Copy-number variants in clinical genome sequencing: deployment and interpretation for rare and undiagnosed disease

Abstract

Purpose: Current diagnostic testing for genetic disorders involves serial use of specialized assays spanning multiple technologies. In principle, genome sequencing (GS) can detect all genomic pathogenic variant types on a single platform. Here we evaluate copy-number variant (CNV) calling as part of a clinically accredited GS test.

Methods: We performed analytical validation of CNV calling on 17 reference samples, compared the sensitivity of GS-based variants with those from a clinical microarray, and set a bound on precision using orthogonal technologies. We developed a protocol for family-based analysis of GS-based CNV calls, and deployed this across a clinical cohort of 79 rare and undiagnosed cases.

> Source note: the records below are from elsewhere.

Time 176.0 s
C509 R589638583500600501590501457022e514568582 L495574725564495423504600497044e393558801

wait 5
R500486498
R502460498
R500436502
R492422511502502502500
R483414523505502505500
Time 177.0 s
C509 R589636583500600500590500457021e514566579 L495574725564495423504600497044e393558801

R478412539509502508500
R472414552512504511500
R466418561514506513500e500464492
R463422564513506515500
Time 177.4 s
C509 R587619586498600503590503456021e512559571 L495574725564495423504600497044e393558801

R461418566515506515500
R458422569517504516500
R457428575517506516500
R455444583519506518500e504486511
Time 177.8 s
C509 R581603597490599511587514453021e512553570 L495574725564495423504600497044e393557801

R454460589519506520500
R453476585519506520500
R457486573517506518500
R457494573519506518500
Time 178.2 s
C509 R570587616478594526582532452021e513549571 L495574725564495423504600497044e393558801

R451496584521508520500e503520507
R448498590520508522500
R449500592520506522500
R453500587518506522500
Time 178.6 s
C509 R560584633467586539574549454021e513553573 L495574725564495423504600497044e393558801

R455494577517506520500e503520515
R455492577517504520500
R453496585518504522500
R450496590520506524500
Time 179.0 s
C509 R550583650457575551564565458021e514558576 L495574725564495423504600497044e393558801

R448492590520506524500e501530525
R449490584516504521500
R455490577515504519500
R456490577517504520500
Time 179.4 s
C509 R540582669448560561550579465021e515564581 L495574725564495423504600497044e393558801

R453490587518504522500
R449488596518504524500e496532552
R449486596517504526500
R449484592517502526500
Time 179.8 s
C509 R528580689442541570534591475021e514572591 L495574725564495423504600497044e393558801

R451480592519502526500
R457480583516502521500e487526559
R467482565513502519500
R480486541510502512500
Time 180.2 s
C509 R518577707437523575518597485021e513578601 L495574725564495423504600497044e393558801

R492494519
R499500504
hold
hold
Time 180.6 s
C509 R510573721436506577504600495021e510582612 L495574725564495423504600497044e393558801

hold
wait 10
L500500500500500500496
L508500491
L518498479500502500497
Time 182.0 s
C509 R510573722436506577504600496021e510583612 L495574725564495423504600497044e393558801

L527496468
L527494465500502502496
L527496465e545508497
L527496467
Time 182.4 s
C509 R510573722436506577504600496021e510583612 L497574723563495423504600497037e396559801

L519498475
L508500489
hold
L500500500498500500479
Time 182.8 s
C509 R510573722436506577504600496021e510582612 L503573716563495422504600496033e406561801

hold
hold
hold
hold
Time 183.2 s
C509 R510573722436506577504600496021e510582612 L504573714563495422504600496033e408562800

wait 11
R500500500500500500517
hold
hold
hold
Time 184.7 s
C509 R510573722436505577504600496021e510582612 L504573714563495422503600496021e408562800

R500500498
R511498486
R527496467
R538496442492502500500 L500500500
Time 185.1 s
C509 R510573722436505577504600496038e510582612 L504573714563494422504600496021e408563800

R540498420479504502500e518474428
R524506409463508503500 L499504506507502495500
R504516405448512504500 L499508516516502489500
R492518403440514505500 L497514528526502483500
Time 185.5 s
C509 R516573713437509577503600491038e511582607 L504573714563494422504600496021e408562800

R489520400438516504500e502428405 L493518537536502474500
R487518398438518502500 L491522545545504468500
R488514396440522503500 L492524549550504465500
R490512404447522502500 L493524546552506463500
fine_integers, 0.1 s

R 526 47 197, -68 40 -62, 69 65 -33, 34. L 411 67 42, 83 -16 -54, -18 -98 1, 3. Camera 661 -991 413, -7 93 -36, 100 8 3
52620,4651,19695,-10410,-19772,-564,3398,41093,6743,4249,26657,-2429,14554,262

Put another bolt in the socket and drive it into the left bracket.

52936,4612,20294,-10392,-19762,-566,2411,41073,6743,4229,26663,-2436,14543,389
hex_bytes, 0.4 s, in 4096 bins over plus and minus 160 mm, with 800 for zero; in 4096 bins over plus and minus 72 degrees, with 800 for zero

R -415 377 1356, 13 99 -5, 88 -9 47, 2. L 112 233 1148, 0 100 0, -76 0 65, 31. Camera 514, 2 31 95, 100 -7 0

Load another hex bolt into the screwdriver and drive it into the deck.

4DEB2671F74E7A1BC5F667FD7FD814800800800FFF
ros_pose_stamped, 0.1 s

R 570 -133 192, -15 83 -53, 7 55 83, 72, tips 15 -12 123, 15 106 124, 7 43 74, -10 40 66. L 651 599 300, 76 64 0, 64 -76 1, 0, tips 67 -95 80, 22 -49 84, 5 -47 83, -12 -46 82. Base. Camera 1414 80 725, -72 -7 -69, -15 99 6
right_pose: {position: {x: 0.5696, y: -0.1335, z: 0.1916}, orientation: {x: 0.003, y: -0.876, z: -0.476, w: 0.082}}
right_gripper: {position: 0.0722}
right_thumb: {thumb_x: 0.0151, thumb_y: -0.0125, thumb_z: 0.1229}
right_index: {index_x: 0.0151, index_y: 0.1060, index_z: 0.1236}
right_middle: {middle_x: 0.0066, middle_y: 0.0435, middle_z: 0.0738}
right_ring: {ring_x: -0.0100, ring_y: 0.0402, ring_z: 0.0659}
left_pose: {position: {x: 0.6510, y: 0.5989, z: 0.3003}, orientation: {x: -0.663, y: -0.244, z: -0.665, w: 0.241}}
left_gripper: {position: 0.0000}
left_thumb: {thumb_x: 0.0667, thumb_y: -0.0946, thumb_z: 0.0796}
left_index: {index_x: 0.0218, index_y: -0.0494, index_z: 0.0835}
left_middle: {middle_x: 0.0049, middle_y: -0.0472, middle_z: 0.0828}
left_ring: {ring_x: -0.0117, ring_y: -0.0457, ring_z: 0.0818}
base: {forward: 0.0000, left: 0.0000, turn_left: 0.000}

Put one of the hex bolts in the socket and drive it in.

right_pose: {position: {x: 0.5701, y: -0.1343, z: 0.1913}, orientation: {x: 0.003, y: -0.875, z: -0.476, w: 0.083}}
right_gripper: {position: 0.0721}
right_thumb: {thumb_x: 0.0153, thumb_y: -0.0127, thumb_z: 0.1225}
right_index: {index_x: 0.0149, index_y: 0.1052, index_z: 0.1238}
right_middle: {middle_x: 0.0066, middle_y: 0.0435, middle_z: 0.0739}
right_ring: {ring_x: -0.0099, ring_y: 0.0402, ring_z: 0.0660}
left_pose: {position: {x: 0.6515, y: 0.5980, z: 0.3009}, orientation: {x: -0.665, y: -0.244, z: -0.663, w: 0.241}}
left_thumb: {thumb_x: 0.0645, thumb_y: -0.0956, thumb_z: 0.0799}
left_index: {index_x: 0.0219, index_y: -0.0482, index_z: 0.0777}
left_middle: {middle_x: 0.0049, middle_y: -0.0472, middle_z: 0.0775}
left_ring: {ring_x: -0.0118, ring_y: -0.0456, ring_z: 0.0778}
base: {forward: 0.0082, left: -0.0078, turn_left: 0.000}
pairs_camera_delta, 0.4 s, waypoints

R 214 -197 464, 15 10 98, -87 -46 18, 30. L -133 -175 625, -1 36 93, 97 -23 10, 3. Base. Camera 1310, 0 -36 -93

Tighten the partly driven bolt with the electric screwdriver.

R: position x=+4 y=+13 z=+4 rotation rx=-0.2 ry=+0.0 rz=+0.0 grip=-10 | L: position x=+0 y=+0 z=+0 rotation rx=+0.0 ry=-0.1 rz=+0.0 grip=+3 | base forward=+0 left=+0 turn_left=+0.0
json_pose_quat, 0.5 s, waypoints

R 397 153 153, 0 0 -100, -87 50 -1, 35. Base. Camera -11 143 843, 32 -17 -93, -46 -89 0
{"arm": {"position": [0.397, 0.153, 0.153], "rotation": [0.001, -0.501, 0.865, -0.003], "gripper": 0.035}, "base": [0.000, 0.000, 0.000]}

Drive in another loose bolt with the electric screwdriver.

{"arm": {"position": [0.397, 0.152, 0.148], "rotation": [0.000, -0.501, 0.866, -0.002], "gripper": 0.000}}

Results: We found that CNV calls from GS are at least as sensitive as those from microarrays, while only creating a modest increase in the number of variants interpreted (~10 CNVs per case). We identified clinically significant CNVs in 15% of the first 79 cases analyzed, all of which were confirmed by an orthogonal approach. The pipeline also enabled discovery of a uniparental disomy (UPD) and a 50% mosaic trisomy 14. Directed analysis of select CNVs enabled breakpoint level resolution of genomic rearrangements and phasing of de novo CNVs.

Conclusion: Robust identification of CNVs by GS is possible within a clinical testing environment.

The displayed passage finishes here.